Tous les repas se prennent dans le réfectoire en silence mais la communication demeure, à d'autres niveaux... Quelqu'un s'occupe de démarrer la chaîne de passage des plats puis ensuite, on le fais nous-même. Les repas sont rapides mais pas autant qu'à Saint-Benoît-du-lac. On se sert mutuellement, il y a un calme qui doit aider, quelque part, à la digestion :)
L'après-midi a débutée avec une récréation dans le jardin à discuter en prenant le dessert avec une vue imprenable sur la baie. Plus tard, j'ai continué le travail manuel dans le jardin et j'ai pris un peu de repos en fin d'après-midi. Il fait chaud et humide au mont, après les montées d'escaliers, j'arrive toujours en haut en sueurs... Je dégoûte (et me dégoûte).
Comme vous voyez, le travail ne manque pas. J'ai trouvé rafraîchissant de travailler au mont, c'était un peu ma participation à la vie monastique et surtout, je trouvais que c'était un moyen approprié de dire merci aux moines qui m'ont si bien reçu.
Le soir, c'est un souper de fête chez les religieuses.

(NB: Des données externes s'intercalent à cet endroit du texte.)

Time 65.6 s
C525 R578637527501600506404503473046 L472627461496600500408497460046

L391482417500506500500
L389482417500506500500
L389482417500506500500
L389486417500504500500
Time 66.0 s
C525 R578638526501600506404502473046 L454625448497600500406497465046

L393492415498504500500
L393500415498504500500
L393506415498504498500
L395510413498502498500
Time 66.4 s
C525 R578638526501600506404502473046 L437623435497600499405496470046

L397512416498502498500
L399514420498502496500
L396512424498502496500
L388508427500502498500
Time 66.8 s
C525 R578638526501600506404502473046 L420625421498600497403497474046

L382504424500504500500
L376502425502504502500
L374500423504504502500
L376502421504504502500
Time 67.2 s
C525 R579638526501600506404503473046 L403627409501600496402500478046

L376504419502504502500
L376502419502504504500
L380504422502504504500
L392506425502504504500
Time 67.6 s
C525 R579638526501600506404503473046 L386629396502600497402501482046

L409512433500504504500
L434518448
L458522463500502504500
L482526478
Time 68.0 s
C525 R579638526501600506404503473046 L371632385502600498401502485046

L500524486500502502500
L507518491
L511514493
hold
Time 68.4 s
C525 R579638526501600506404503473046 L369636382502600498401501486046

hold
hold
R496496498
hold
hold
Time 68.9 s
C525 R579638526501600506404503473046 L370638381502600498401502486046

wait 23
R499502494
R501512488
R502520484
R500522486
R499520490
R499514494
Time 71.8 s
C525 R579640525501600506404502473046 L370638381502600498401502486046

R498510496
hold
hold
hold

Ici, les moines et les religieuses vivent au sein de l'abbaye mais évidemment dans des quartiers séparés. Il y a un repas spécial pour célébrer la St-Jean-Baptiste, Patron de la communauté de Jérusalem. C'est aussi la fête de leur 8e année de présence au mont. C'est un souper accompagné d'un choix de vins (juste assez, pas trop ;) et suivi de la vaisselle et d'un moment de "récréation" où on a jasé et pris tisane, thé et bonbons. J'ai pu voir les moines et moniales dans leur moments festifs, moments que je discerne comme étant assez rares... J'ai vraiment apprécié être témoin de ces moments. J'ai bien aimé l'ambiance feutrée de l'abbaye, l'acceuil et la présence des moines et surtout leur gentillesse, leur humour, leur habileté à rester centrer sur les choses simples et évidemment la prière mais au passage, être témoin des moments plus festifs jetais une lueur nouvelle sur la vie monastique. Le rythme de vie, le passage des heures et la routine, encourage une vie paisible et non pas déconnectée mais plutôt connectée sur l'essentiel... la présence l'un à l'autre mais surtout à la prière et à Dieu.
J'ai quitté l'abbaye après les complies et je suis allé chercher mon appareil photo, toujours à la recherche de la dernière sensation. Je veux des photos du coucher de soleil. Par contre j'ai oublié que le soleil se couche très tard (soleil disparaît vers 10h15) mais il fait clair jusqu'à 11h environ. C'était d'un calme envoûtant. Nous étions quelques-uns (peut-être une douzaine) de personnes qui attendaient calmement, paisiblement le coucher de soleil sur la Baie. Tout le monde parlait à voix basses la présence silencieuse des gens était aussi belle que le soleil. C'est peut-être le lieu, la lumière mais il y a un calme omniprésent sur le mont qui nous prend dès qu'on veut se laisser prendre.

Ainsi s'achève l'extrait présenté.